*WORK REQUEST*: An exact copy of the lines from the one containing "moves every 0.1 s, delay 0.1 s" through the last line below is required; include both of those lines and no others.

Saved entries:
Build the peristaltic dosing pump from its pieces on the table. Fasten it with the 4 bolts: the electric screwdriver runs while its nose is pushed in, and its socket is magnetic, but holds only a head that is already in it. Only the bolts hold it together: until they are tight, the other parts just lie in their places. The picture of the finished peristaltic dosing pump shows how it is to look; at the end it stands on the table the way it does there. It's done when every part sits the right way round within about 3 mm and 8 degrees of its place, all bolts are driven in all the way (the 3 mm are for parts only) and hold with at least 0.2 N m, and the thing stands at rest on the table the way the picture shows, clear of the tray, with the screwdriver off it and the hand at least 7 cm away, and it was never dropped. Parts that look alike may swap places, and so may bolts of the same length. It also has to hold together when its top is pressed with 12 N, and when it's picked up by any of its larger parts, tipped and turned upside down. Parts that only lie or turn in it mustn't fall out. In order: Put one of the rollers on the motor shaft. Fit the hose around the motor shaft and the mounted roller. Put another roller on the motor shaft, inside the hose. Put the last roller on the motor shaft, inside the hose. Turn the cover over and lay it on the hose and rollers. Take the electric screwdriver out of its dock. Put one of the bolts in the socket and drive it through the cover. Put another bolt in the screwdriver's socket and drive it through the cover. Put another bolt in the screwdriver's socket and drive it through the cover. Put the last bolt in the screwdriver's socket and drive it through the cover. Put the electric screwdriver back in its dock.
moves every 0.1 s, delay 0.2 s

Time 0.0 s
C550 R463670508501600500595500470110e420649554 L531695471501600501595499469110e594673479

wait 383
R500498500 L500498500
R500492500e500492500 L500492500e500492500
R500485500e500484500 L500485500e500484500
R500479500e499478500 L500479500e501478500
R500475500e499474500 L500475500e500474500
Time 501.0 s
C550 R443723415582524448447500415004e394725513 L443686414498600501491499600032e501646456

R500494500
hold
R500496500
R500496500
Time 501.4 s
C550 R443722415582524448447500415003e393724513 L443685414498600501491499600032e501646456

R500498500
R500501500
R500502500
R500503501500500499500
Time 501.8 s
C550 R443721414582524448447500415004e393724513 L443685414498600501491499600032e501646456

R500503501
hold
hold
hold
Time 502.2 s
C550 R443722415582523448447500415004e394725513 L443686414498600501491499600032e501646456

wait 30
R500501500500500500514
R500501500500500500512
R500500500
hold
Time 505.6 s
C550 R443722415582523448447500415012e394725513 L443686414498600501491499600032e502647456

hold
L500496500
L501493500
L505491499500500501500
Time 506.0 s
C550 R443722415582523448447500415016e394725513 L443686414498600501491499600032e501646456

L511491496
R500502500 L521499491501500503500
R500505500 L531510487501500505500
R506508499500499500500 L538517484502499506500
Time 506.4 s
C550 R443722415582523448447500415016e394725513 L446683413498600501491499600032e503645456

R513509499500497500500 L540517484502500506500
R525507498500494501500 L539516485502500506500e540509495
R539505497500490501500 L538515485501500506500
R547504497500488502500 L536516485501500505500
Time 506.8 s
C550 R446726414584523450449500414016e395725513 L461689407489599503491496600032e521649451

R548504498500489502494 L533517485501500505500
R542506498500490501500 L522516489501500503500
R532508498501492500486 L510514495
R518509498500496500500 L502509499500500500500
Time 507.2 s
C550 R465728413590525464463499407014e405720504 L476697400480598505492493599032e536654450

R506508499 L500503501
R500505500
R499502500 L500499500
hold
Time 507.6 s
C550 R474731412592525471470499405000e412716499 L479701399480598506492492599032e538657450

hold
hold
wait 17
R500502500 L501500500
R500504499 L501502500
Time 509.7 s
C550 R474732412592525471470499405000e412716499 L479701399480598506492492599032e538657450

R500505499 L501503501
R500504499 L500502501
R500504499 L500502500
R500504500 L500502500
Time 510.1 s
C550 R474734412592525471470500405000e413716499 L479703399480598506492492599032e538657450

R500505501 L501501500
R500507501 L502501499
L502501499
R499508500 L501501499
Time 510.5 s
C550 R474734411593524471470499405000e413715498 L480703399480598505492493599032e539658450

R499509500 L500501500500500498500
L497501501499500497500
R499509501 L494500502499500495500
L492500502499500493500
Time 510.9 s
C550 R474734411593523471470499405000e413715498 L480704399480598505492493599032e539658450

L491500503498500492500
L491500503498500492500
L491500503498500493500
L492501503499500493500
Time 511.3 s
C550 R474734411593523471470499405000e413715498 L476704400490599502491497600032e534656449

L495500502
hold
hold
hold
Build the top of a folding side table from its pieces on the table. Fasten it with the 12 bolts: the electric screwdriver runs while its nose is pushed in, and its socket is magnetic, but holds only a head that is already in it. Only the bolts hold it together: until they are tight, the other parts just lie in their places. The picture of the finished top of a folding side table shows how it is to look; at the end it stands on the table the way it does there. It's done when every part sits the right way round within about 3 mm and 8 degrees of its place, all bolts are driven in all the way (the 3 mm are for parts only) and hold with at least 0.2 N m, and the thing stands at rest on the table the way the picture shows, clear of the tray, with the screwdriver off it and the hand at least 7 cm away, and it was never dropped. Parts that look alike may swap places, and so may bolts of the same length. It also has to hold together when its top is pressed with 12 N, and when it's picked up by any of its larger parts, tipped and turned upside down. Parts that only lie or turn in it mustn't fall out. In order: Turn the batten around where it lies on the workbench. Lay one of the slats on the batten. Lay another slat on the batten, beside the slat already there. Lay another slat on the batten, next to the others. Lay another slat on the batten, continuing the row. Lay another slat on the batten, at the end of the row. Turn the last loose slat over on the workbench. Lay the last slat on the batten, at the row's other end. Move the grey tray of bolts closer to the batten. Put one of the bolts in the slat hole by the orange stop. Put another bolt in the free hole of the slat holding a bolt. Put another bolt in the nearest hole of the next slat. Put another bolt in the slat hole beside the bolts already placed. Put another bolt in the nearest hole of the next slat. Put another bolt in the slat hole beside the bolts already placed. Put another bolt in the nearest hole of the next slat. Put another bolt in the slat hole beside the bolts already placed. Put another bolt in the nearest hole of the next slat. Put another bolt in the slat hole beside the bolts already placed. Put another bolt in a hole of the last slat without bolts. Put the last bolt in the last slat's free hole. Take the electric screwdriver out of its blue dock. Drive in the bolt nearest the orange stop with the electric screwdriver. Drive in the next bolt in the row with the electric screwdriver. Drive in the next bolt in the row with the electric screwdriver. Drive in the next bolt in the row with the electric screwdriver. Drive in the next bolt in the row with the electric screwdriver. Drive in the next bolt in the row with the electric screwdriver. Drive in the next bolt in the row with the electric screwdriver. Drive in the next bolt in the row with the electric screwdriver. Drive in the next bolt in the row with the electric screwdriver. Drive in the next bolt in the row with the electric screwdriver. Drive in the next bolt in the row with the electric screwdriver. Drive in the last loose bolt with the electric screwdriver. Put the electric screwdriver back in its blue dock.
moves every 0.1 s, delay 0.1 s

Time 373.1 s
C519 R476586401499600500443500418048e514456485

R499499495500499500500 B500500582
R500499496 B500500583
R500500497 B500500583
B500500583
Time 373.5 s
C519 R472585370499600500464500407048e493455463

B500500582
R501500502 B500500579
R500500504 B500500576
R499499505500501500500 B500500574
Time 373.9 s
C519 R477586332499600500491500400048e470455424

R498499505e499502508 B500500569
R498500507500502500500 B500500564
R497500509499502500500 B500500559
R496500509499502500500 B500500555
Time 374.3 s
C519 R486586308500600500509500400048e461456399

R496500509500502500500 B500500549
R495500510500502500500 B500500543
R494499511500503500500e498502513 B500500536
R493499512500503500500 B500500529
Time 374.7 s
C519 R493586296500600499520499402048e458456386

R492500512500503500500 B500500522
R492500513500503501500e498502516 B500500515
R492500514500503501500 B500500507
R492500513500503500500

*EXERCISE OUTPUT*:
moves every 0.1 s, delay 0.1 s

Time 373.1 s
C519 R476586401499600500443500418048e514456485

R499499495500499500500 B500500582
R500499496 B500500583
R500500497 B500500583
B500500583
Time 373.5 s
C519 R472585370499600500464500407048e493455463

B500500582
R501500502 B500500579
R500500504 B500500576
R499499505500501500500 B500500574
Time 373.9 s
C519 R477586332499600500491500400048e470455424

R498499505e499502508 B500500569
R498500507500502500500 B500500564
R497500509499502500500 B500500559
R496500509499502500500 B500500555
Time 374.3 s
C519 R486586308500600500509500400048e461456399

R496500509500502500500 B500500549
R495500510500502500500 B500500543
R494499511500503500500e498502513 B500500536
R493499512500503500500 B500500529
Time 374.7 s
C519 R493586296500600499520499402048e458456386

R492500512500503500500 B500500522
R492500513500503501500e498502516 B500500515
R492500514500503501500 B500500507
R492500513500503500500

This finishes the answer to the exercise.